RK ONLINE - Berdasarkan survei yang dilakukan Yayasan Pusat Pendidikan Untuk Perempuan dan Anak (PUPA), didapati pada 103 anak peserta festival Jangan Asal Klik menunjukkan 34 persen pernah mengalami Kekerasan Seksual Berbasis Gender Online (KBGO) dan Kekerasan Seksual Berbasis Elektronik (KSBE).
Selain itu, juga terdapat 18,2 persen mengalami peretasan akun, 13,6 persen mengalami morfing yakni pengubahan foto untuk merusak reputasi korban, 10,6 persen mengalami doxxing penyebaran informasi palsu dan stalking atau penguntitan hingga mengalami pelecehan online.
Direktur Yayasan PUPA Bengkulu, Susi Handayani mengatakan, kasus perundungan atau bullying yang dialami pelajar, penculikan dengan tujuan tereksploitasi seksual atau pun kasus kekerasan seksual yang diniatkan di media sosial sangat rentan dialami anak. Padahal di masa sekarang internet interaksi atau media sosial juga menjadi sarana belajar dan interaksi sosial lainnya.
"Sejak tahun 2020 untuk isu KBGO dan KSBE, ternyata banyak dari peserta didik tersebut merasa takut dalam penggunaan media sosial. Jadi persoalan ini menjadi hal yang serius harus ditangani," kata Susi dalam hearing bersama Komisi IV DPRD Provinsi Bengkulu, Senin (20/2).
Dalam persoalan ini pihaknya mendorong adanya upaya untuk mencegah KBGO dan KSBE pada anak tanpa mengekang hak informasi, kreasi dan interaksi yang dimilikinya. Upaya-upaya ini baik berupa regulasi atau aturan dari pemerintah, hingga pendaan yang diberikan.

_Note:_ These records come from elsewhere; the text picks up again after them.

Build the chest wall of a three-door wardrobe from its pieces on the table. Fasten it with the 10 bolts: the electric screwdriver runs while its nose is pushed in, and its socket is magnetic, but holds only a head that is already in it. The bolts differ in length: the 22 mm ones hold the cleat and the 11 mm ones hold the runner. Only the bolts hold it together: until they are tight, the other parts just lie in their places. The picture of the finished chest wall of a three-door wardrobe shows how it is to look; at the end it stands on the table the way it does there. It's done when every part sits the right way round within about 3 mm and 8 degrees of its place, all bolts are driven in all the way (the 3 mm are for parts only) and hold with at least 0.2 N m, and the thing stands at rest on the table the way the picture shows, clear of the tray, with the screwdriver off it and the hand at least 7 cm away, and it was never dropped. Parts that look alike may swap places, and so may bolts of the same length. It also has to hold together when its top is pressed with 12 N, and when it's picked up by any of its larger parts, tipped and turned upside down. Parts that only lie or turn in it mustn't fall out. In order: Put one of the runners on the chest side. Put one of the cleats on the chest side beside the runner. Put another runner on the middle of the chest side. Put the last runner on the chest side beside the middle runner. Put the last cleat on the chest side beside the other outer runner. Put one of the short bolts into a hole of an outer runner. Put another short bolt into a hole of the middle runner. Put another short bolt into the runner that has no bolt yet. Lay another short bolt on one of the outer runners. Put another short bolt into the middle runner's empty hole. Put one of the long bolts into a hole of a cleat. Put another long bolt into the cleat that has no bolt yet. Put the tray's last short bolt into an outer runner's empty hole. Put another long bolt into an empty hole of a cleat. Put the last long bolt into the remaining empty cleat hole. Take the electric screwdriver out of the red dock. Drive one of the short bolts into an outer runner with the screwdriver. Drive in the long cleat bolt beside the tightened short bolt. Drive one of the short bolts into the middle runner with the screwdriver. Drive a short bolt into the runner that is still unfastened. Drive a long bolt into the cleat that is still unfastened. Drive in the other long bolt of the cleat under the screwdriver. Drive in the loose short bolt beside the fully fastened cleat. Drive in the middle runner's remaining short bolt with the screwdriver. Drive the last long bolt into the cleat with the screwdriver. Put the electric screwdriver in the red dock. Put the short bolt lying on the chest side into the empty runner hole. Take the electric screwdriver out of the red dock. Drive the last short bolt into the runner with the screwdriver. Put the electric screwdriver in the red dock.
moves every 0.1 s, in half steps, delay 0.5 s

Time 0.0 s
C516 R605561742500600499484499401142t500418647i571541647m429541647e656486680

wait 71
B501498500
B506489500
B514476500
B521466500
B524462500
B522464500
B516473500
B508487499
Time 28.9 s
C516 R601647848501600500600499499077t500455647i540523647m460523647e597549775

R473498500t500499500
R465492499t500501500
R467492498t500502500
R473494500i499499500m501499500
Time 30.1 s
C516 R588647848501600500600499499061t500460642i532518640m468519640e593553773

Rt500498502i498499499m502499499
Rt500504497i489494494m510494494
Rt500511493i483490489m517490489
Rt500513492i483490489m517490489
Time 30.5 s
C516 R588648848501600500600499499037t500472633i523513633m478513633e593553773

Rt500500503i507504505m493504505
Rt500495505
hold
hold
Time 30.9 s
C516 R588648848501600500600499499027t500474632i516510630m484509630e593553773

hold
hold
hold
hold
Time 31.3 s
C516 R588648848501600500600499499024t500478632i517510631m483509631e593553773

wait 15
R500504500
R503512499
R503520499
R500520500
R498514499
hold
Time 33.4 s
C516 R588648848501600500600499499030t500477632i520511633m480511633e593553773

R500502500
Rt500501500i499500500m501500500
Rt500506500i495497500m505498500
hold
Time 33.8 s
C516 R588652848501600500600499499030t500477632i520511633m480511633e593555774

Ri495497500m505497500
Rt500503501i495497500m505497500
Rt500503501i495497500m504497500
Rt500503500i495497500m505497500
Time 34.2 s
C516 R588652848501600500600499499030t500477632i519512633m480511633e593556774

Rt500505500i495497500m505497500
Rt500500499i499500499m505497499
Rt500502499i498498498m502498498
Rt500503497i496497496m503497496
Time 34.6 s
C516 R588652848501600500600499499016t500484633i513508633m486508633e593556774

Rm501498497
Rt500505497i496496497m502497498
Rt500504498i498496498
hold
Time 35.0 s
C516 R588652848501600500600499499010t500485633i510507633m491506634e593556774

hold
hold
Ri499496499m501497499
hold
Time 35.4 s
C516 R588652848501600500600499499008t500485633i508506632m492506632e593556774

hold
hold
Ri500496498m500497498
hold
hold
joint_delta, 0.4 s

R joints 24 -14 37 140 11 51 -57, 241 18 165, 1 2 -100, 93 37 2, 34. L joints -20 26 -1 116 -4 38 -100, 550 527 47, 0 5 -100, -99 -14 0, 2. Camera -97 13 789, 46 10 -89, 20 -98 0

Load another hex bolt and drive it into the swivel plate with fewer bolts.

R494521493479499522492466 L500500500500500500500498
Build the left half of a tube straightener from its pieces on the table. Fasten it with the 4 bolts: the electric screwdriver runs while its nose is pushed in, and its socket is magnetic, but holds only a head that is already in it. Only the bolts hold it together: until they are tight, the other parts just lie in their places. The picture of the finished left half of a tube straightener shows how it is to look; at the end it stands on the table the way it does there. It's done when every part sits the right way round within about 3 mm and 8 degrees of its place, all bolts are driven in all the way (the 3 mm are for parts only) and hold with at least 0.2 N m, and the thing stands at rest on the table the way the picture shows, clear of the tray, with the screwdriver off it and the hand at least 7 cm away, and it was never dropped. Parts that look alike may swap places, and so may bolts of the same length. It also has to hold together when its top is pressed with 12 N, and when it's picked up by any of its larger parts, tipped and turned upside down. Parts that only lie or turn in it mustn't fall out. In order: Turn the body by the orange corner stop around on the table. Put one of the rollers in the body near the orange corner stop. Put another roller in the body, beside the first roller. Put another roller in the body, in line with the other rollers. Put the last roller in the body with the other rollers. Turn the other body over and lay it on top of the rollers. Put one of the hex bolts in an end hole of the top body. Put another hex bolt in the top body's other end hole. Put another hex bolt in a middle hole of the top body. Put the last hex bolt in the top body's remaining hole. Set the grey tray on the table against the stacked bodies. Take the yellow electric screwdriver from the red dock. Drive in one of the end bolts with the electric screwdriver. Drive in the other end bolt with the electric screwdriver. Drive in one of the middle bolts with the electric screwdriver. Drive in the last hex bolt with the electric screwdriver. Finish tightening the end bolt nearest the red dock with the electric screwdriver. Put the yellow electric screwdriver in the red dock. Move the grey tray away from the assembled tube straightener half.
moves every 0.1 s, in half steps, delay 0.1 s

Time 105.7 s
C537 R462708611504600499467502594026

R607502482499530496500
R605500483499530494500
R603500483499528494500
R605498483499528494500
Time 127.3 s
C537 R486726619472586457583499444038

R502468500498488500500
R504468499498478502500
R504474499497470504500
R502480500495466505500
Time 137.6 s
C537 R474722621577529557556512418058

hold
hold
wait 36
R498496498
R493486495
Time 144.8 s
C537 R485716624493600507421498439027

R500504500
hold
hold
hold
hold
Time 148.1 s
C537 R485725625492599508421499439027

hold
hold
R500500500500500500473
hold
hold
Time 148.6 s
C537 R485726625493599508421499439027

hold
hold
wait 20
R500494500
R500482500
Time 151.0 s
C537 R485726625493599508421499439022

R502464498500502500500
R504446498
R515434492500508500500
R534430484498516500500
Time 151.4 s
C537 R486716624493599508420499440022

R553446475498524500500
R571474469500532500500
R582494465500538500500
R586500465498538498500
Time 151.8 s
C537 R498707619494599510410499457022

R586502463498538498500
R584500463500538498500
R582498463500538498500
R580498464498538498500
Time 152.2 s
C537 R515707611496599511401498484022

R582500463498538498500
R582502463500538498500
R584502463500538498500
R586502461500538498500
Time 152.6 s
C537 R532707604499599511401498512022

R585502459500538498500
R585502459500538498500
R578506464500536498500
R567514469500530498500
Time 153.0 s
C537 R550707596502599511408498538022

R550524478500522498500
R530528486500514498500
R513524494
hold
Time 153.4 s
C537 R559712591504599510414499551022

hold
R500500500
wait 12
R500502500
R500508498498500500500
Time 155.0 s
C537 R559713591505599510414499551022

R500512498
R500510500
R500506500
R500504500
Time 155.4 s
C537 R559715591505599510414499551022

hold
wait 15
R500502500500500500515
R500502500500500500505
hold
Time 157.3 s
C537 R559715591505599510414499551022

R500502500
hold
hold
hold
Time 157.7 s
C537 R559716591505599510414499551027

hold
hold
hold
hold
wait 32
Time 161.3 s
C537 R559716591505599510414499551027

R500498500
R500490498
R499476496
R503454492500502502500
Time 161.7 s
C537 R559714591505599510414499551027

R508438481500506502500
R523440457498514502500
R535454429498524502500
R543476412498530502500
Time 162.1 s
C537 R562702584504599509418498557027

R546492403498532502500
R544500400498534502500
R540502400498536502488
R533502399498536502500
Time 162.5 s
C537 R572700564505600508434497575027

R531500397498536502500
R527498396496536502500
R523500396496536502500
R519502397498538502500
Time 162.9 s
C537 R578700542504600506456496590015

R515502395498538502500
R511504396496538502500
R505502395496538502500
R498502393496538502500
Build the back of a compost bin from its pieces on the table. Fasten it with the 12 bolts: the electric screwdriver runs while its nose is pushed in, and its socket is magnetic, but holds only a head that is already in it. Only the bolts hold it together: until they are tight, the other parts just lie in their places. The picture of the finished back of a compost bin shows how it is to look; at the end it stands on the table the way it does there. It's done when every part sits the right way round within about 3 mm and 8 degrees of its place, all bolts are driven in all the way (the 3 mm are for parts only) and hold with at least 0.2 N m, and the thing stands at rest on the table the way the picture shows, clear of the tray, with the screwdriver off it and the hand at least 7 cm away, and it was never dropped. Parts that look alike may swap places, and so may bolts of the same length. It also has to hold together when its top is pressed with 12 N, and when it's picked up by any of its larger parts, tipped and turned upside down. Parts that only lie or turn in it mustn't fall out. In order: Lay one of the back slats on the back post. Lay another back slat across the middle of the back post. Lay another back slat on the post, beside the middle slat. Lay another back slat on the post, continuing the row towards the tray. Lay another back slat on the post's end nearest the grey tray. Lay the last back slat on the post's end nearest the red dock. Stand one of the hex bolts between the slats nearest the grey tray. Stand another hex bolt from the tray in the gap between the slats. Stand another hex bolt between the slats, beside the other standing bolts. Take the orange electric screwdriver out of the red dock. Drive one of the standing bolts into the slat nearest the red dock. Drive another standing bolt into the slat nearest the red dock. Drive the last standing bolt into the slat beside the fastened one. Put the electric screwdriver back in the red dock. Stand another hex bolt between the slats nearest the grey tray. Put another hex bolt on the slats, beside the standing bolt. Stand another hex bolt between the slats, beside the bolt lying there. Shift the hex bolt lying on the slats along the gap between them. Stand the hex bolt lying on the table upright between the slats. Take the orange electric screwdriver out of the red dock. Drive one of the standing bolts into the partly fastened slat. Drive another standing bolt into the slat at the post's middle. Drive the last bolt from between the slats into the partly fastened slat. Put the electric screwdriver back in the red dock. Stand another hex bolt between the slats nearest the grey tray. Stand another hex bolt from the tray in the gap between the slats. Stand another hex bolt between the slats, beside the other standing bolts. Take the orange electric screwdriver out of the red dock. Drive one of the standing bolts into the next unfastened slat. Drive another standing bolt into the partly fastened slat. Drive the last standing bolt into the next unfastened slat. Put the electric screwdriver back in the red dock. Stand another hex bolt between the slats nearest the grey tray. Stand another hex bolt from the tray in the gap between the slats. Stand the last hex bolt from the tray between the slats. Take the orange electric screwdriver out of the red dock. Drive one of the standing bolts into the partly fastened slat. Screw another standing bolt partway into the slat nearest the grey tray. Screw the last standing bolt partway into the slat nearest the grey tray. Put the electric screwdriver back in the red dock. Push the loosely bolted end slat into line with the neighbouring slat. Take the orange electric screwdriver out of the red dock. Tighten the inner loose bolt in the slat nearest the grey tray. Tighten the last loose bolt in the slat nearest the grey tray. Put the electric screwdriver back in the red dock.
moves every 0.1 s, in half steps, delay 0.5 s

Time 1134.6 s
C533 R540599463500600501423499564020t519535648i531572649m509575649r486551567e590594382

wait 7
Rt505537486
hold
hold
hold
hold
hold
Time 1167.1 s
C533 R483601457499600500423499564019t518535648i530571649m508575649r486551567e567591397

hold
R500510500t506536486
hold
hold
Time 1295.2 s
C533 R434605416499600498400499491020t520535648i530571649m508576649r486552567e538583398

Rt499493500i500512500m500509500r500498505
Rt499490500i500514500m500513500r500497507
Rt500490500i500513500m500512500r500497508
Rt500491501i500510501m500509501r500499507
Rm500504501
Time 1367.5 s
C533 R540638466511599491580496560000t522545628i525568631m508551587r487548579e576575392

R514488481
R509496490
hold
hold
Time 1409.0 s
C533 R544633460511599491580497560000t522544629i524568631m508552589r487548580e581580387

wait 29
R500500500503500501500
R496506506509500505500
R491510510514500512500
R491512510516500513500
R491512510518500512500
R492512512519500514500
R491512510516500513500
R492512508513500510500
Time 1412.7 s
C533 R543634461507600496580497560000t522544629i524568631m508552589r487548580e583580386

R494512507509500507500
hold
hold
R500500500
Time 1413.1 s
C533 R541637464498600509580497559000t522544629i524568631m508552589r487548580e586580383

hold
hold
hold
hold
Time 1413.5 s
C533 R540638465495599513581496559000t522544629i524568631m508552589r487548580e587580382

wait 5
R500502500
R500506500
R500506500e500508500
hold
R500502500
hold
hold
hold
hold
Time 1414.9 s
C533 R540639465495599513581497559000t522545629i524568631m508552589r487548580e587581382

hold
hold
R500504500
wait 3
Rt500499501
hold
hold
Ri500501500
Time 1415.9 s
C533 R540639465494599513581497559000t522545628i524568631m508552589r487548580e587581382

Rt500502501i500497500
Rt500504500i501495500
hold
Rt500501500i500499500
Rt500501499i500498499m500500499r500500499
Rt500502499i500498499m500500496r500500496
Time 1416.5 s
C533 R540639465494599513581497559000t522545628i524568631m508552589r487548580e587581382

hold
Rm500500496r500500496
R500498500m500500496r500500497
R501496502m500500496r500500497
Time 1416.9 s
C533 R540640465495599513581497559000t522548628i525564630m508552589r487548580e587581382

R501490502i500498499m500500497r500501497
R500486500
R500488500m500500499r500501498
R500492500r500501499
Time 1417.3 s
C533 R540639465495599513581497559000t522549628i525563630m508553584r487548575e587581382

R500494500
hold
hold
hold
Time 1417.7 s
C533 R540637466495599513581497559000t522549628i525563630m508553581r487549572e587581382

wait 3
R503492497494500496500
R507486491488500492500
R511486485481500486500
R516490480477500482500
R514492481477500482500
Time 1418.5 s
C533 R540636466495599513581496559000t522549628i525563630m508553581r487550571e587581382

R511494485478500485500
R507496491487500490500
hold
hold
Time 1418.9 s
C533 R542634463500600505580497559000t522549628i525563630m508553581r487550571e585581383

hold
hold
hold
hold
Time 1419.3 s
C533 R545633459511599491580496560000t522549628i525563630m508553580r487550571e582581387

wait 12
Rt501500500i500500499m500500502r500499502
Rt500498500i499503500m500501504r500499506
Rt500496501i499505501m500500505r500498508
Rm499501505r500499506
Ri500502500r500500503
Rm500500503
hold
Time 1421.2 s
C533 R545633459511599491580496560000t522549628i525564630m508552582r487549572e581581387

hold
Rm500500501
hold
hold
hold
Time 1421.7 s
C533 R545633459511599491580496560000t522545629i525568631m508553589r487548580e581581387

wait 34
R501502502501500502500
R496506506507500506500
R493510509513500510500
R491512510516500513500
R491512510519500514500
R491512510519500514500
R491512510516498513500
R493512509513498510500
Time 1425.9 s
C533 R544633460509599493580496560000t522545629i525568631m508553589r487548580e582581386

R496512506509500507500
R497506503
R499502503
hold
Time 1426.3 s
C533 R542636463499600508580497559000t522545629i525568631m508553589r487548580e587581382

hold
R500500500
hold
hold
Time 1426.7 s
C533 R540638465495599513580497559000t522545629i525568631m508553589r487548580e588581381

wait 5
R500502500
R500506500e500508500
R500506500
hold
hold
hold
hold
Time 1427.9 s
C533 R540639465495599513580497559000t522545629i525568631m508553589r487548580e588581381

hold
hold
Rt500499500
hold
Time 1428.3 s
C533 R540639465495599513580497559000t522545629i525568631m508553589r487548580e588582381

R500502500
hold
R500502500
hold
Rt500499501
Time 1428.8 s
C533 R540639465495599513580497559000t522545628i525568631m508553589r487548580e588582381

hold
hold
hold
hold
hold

"Untuk pencegahan KBGO, KSBE dan kekerasan lainnya yang pertama kami harapkan ada kebijakan daerah, juga harus ada alokasi anggaran yang merespon. Kita tahu KBGO dan KSBE kalau dari datanya semakin lama semakin meningkat," ujar Susi.
Sementara itu, Ketua Komisi IV DPRD Provinsi Bengkulu, Edwar Samsi, S.Ip, MM mengatakan, dalam rapat audiensi yang telah dilaksanakan pihaknya akan menampung aspirasi dan program yang telah disampaikan dari PUPA. Termasuk didalamnya mendorong adanya regulasi yang terkait KBGO dan KSBE.
"Sesuai dengan kewenangan kita terkait masalah dan program yang mereka sampaikan salah satunya agar dibuat perda atau peraturan gubernur, nanti akan kita dalami dan kita lihat kalau memang memungkinkan kita buat peraturan daerah. Nah, kalaupun tidak cukup dengan peraturan daerah, kita akan berkoordinasi dengan biro hukum untuk membuat peraturan gubernur," sampainya.